On Sat, Apr 30, 2022 at 7:18 PM H. Nikolaus Schaller <[email protected]> wrote:
> > Am 30.04.2022 um 17:36 schrieb Arnd Bergmann <[email protected]>:
> >
> >
> > I suppose this could be anywhere then. The backtrace seems to point
> > to re-enabling interupts in do_work_pending, so something probably
> > accessed DMA memory asynchronously.
>
> Yes. I now (or still) sometimes see the same omap l3 irq issue when plugging in/out the USB/OTG
> cable. Not with a kernel panic, but in the same driver omap_l3_smx.c.
> This happens even if the wl1251 driver is removed.

Is this also a regression, or did it happen before the vmap-stack
change? If this only
appeared now, then this points to another bug somewhere that you
should find using
CONFIG_DMA_API_DEBUG.

I think what is going on here is that your platform is able to detect
the broken DMA
because of the l3 interrupt handler telling the kernel about it, when
on other platforms
we would see either silent data corruption or a DMA that never reaches
its target.

Arnd

2022-05-03 08:46:31

by Ard Biesheuvel

[permalink] [raw]
Subject: Re: kernel panic with v5.18-rc1 on OpenPandora (only)

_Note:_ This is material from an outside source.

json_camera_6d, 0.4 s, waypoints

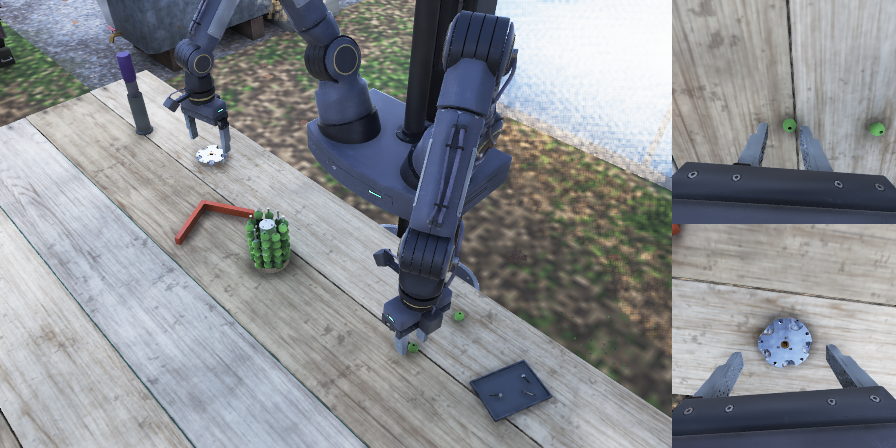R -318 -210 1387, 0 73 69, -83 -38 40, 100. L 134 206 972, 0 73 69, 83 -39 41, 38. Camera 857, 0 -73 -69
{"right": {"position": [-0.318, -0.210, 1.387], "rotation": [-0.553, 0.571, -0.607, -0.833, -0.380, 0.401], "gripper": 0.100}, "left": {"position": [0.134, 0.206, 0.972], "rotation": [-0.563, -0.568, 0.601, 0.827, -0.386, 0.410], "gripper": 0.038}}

On Sat, 30 Apr 2022 at 20:48, Arnd Bergmann <[email protected]> wrote:
>
> On Sat, Apr 30, 2022 at 7:18 PM H. Nikolaus Schaller <[email protected]> wrote:
> > > Am 30.04.2022 um 17:36 schrieb Arnd Bergmann <[email protected]>:
> > >
> > >
> > > I suppose this could be anywhere then. The backtrace seems to point
> > > to re-enabling interupts in do_work_pending, so something probably
> > > accessed DMA memory asynchronously.
> >
> > Yes. I now (or still) sometimes see the same omap l3 irq issue when plugging in/out the USB/OTG
> > cable. Not with a kernel panic, but in the same driver omap_l3_smx.c.
> > This happens even if the wl1251 driver is removed.
>
> Is this also a regression, or did it happen before the vmap-stack
> change? If this only
> appeared now, then this points to another bug somewhere that you
> should find using
> CONFIG_DMA_API_DEBUG.
>
> I think what is going on here is that your platform is able to detect
> the broken DMA
> because of the l3 interrupt handler telling the kernel about it, when
> on other platforms
> we would see either silent data corruption or a DMA that never reaches
> its target.
>

I wonder if we could narrow this down by adding the possibility to use
IRQ stacks in the linear map, while using vmap'ed task stacks.

2022-05-03 13:02:31

by Arnd Bergmann

[permalink] [raw]
Subject: Re: kernel panic with v5.18-rc1 on OpenPandora (only)

On Tue, May 3, 2022 at 9:28 AM Ard Biesheuvel <[email protected]> wrote:
> On Sat, 30 Apr 2022 at 20:48, Arnd Bergmann <[email protected]> wrote:
> >
> > I think what is going on here is that your platform is able to detect
> > the broken DMA because of the l3 interrupt handler telling the kernel
> > about it, when on other platforms we would see either silent data corruption
> > or a DMA that never reaches its target.
> >
>
> I wonder if we could narrow this down by adding the possibility to use
> IRQ stacks in the linear map, while using vmap'ed task stacks.

I don't think we have actual DMA attempts to the IRQ stack, so this should
not make a difference. What might help is to print some more information
in omap3_l3_app_irq() that is likely provided by the hardware. The BUG_ON()
happens for any timeout error, and that is most of the possible errors.

Simply dumping the L3 registers should at least show the exact type of
timeout, and maybe the DMA master ID and physical address that can
be traced back into a virtual address.
Setting CONFIG_DMA_API_DEBUG=y should get the same information
I think, but it can't hurt to do both.

Arnd